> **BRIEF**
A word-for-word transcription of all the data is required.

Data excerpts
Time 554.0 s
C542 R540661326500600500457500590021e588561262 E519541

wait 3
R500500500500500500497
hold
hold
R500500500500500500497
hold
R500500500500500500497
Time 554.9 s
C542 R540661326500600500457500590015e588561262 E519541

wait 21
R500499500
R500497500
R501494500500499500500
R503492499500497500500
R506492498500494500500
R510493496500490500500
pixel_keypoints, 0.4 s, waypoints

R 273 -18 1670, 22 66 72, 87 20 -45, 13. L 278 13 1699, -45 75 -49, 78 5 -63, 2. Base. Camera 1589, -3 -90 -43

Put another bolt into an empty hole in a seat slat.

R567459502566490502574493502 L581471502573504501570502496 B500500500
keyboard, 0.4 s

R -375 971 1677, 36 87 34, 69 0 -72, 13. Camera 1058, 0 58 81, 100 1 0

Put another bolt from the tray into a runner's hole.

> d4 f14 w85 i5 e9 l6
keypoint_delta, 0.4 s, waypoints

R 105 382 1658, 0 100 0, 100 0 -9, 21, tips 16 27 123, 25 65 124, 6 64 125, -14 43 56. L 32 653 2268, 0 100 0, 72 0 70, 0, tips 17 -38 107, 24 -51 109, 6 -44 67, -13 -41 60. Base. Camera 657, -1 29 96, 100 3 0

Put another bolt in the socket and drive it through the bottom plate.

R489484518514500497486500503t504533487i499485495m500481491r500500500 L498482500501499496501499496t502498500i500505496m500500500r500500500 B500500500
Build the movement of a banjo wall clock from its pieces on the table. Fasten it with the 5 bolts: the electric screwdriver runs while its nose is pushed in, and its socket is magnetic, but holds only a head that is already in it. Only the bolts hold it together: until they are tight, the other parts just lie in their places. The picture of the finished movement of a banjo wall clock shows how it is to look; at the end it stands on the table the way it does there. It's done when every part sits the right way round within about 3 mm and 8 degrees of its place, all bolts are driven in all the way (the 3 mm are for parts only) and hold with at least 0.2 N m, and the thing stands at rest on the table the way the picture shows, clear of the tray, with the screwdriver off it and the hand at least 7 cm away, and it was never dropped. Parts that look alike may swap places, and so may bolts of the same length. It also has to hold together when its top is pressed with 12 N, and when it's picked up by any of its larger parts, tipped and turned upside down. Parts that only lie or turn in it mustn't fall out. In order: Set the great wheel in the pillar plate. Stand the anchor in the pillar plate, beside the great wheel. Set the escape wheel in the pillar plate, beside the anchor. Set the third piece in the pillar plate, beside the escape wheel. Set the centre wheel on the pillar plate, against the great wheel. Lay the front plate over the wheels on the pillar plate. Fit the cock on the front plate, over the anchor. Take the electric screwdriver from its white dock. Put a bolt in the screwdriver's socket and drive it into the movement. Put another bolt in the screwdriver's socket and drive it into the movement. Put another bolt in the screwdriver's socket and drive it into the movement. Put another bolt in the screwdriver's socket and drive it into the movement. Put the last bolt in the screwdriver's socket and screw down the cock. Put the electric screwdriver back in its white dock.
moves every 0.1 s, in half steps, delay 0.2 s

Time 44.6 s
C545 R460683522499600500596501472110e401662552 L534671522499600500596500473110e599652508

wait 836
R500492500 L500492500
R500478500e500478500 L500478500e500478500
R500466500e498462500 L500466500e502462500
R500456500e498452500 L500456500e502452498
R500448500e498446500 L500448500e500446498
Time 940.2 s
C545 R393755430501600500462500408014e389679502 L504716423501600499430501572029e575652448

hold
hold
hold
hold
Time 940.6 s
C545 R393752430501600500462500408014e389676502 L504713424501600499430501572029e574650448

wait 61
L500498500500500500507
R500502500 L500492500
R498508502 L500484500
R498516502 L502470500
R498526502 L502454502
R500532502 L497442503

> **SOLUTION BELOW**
Time 554.0 s
C542 R540661326500600500457500590021e588561262 E519541

wait 3
R500500500500500500497
hold
hold
R500500500500500500497
hold
R500500500500500500497
Time 554.9 s
C542 R540661326500600500457500590015e588561262 E519541

wait 21
R500499500
R500497500
R501494500500499500500
R503492499500497500500
R506492498500494500500
R510493496500490500500
pixel_keypoints, 0.4 s, waypoints

R 273 -18 1670, 22 66 72, 87 20 -45, 13. L 278 13 1699, -45 75 -49, 78 5 -63, 2. Base. Camera 1589, -3 -90 -43

Put another bolt into an empty hole in a seat slat.

R567459502566490502574493502 L581471502573504501570502496 B500500500
keyboard, 0.4 s

R -375 971 1677, 36 87 34, 69 0 -72, 13. Camera 1058, 0 58 81, 100 1 0

Put another bolt from the tray into a runner's hole.

> d4 f14 w85 i5 e9 l6
keypoint_delta, 0.4 s, waypoints

R 105 382 1658, 0 100 0, 100 0 -9, 21, tips 16 27 123, 25 65 124, 6 64 125, -14 43 56. L 32 653 2268, 0 100 0, 72 0 70, 0, tips 17 -38 107, 24 -51 109, 6 -44 67, -13 -41 60. Base. Camera 657, -1 29 96, 100 3 0

Put another bolt in the socket and drive it through the bottom plate.

R489484518514500497486500503t504533487i499485495m500481491r500500500 L498482500501499496501499496t502498500i500505496m500500500r500500500 B500500500
Build the movement of a banjo wall clock from its pieces on the table. Fasten it with the 5 bolts: the electric screwdriver runs while its nose is pushed in, and its socket is magnetic, but holds only a head that is already in it. Only the bolts hold it together: until they are tight, the other parts just lie in their places. The picture of the finished movement of a banjo wall clock shows how it is to look; at the end it stands on the table the way it does there. It's done when every part sits the right way round within about 3 mm and 8 degrees of its place, all bolts are driven in all the way (the 3 mm are for parts only) and hold with at least 0.2 N m, and the thing stands at rest on the table the way the picture shows, clear of the tray, with the screwdriver off it and the hand at least 7 cm away, and it was never dropped. Parts that look alike may swap places, and so may bolts of the same length. It also has to hold together when its top is pressed with 12 N, and when it's picked up by any of its larger parts, tipped and turned upside down. Parts that only lie or turn in it mustn't fall out. In order: Set the great wheel in the pillar plate. Stand the anchor in the pillar plate, beside the great wheel. Set the escape wheel in the pillar plate, beside the anchor. Set the third piece in the pillar plate, beside the escape wheel. Set the centre wheel on the pillar plate, against the great wheel. Lay the front plate over the wheels on the pillar plate. Fit the cock on the front plate, over the anchor. Take the electric screwdriver from its white dock. Put a bolt in the screwdriver's socket and drive it into the movement. Put another bolt in the screwdriver's socket and drive it into the movement. Put another bolt in the screwdriver's socket and drive it into the movement. Put another bolt in the screwdriver's socket and drive it into the movement. Put the last bolt in the screwdriver's socket and screw down the cock. Put the electric screwdriver back in its white dock.
moves every 0.1 s, in half steps, delay 0.2 s

Time 44.6 s
C545 R460683522499600500596501472110e401662552 L534671522499600500596500473110e599652508

wait 836
R500492500 L500492500
R500478500e500478500 L500478500e500478500
R500466500e498462500 L500466500e502462500
R500456500e498452500 L500456500e502452498
R500448500e498446500 L500448500e500446498
Time 940.2 s
C545 R393755430501600500462500408014e389679502 L504716423501600499430501572029e575652448

hold
hold
hold
hold
Time 940.6 s
C545 R393752430501600500462500408014e389676502 L504713424501600499430501572029e574650448

wait 61
L500498500500500500507
R500502500 L500492500
R498508502 L500484500
R498516502 L502470500
R498526502 L502454502
R500532502 L497442503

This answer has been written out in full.